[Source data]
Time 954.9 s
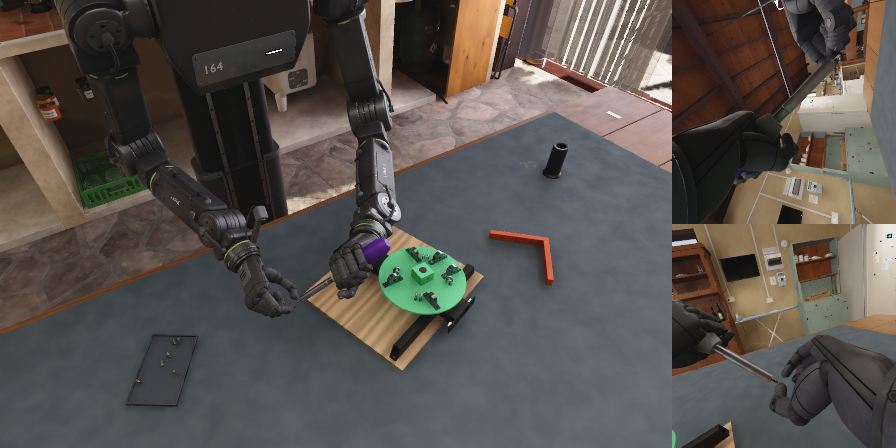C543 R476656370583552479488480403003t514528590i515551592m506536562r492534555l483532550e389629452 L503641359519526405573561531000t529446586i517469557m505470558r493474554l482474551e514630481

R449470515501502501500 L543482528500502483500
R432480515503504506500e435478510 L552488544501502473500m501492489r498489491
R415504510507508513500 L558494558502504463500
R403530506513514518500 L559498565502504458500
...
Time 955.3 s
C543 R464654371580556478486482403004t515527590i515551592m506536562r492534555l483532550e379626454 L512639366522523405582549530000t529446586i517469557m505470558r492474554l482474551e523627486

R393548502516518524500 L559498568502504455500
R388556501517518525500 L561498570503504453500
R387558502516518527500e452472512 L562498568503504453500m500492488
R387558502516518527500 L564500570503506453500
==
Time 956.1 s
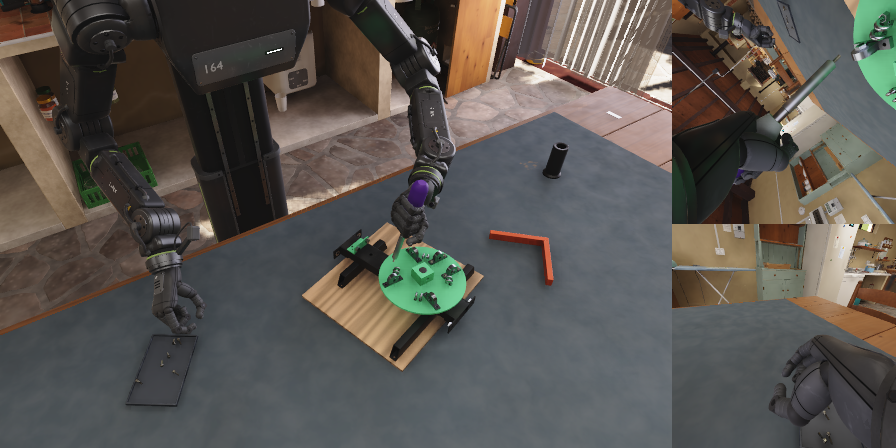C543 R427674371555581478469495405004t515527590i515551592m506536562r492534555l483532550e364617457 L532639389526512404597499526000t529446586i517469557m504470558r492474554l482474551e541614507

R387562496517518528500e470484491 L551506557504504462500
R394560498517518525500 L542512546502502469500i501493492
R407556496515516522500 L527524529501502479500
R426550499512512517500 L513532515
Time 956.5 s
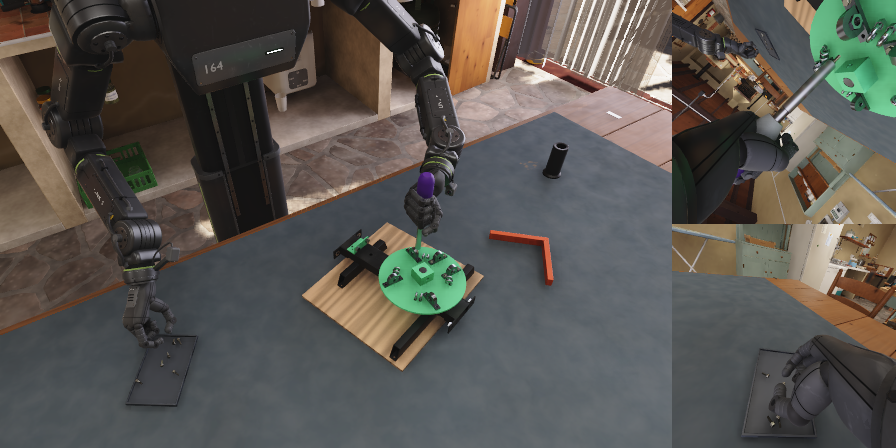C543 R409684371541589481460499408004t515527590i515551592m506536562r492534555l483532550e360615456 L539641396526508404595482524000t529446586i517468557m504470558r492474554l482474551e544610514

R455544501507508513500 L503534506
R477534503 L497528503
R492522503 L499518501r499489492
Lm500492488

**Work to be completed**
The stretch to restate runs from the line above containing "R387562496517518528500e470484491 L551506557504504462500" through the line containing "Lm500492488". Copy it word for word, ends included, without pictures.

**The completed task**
R387562496517518528500e470484491 L551506557504504462500
R394560498517518525500 L542512546502502469500i501493492
R407556496515516522500 L527524529501502479500
R426550499512512517500 L513532515
Time 956.5 s
C543 R409684371541589481460499408004t515527590i515551592m506536562r492534555l483532550e360615456 L539641396526508404595482524000t529446586i517468557m504470558r492474554l482474551e544610514

R455544501507508513500 L503534506
R477534503 L497528503
R492522503 L499518501r499489492
Lm500492488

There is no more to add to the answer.